A panoramic vista of the town of Guisborough, viewed down a valley, and surrounded by rolling hills and lush green fields. The sky is overcast with a hint of blue peeking through.

A Dreary Day, a Doubtful Saint, and Too Much Christmas

A dreary, cold day, though mercifully not freezing, but with rain looming. St. Thomas’ Day Eve—dedicated to the patron saint of doubt—drapes itself in the sort of gloom that makes you wonder why you bothered to look out the window. That housing estate west of Guisborough in today’s photo? I had been blind to its charms until now, despite the not so recent tree felling which has opened up this view in High Bousdale Wood.

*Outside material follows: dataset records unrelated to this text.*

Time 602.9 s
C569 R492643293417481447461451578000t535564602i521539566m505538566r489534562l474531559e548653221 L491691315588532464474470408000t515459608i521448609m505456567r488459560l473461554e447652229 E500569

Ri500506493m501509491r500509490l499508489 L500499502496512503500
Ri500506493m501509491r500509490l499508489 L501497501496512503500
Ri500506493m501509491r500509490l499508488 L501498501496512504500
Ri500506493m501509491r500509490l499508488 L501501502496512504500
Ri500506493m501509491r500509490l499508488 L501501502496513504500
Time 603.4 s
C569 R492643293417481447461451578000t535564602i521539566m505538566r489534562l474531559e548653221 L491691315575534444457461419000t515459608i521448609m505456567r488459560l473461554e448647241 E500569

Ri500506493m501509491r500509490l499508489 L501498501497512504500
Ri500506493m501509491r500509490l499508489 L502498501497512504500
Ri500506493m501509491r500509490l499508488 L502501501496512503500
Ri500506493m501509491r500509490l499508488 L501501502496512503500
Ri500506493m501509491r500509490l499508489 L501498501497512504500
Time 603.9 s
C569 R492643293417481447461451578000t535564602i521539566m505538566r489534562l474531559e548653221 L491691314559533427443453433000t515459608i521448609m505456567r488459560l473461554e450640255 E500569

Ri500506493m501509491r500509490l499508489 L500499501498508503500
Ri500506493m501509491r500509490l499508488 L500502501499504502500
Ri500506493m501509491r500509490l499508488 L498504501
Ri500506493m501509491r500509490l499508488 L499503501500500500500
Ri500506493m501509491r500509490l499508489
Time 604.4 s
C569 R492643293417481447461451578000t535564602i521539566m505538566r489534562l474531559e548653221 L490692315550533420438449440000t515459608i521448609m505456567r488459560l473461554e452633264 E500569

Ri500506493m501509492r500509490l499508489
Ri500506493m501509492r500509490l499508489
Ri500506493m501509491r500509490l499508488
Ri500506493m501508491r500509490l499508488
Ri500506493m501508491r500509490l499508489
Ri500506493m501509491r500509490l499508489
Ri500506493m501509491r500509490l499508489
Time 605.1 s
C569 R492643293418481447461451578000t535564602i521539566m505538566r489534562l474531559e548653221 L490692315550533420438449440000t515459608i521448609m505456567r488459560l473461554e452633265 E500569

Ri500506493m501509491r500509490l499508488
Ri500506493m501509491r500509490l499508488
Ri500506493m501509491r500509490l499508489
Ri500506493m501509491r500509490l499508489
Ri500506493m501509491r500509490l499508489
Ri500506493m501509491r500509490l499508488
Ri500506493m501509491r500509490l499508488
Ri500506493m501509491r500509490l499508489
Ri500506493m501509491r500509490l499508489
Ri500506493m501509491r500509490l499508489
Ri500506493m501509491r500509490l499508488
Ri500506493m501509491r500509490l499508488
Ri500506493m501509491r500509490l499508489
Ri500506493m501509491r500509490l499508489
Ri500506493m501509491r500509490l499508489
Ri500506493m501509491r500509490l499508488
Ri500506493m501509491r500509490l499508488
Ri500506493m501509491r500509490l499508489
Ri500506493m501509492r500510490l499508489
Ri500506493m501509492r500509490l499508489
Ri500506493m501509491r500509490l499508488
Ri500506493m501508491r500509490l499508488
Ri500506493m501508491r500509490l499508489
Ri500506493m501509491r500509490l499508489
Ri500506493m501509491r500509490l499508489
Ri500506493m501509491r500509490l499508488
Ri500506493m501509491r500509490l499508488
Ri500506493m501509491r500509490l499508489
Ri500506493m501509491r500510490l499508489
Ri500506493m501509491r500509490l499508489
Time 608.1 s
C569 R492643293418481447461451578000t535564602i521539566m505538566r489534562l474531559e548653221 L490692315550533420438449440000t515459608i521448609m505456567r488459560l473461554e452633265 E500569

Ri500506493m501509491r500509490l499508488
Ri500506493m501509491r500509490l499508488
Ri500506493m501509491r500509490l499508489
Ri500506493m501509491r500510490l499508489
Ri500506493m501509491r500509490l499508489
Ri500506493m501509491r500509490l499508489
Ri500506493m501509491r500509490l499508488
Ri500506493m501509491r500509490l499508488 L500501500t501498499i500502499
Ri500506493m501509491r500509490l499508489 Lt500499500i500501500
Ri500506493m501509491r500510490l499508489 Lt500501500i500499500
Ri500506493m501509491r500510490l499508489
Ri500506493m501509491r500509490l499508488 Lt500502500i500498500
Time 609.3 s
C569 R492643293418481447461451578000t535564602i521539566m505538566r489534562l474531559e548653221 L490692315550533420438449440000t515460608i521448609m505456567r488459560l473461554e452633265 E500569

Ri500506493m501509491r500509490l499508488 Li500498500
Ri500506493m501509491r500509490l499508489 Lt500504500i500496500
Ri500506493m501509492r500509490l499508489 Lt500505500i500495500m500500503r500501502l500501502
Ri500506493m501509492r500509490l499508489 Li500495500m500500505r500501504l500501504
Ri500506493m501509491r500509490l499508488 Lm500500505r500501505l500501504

We are now firmly entrenched in the season of relentless Christmas cheer. Everything is “Christmas this” and “Christmas that.” Would life have been better in the Middle Ages, when the Christmas holiday began, at the latest, tonight? Medieval folk, it seems, could not quite agree on the rules: some started on 16 December, delighting in the nine-day stretch known as the “Novena.” Emperor Theodosius, ever the bureaucrat, decreed a 14-day celebration spanning 19 December to 1st January. But the medieval mind, in its wisdom, shifted the festivities to run from St. Thomas’s Eve to Twelfth Night. Nowadays, after the Victorians grudgingly handed us the meagre Boxing Day, the season has ballooned back to medieval proportions. I wonder if the medieval scribe, hunched over his manuscripts, would have approved. Perhaps he found illuminating manuscripts no less tedious than we find replying to emails.1London Evening Standard – 25 December 1890. ‘Weird Christmases.’ https://www.britishnewspaperarchive.co.uk/viewer/bl/0000183/18901225/004/0002?noTouch=true

This stretch of time between St. Thomas’s Eve and Christmas Eve is also when the dead allegedly wander the earth. Us Northerners used to cling to this belief, naturally spawning a wealth of ghost stories. Charles Dickens, master of festive misery, certainly made good use of the idea.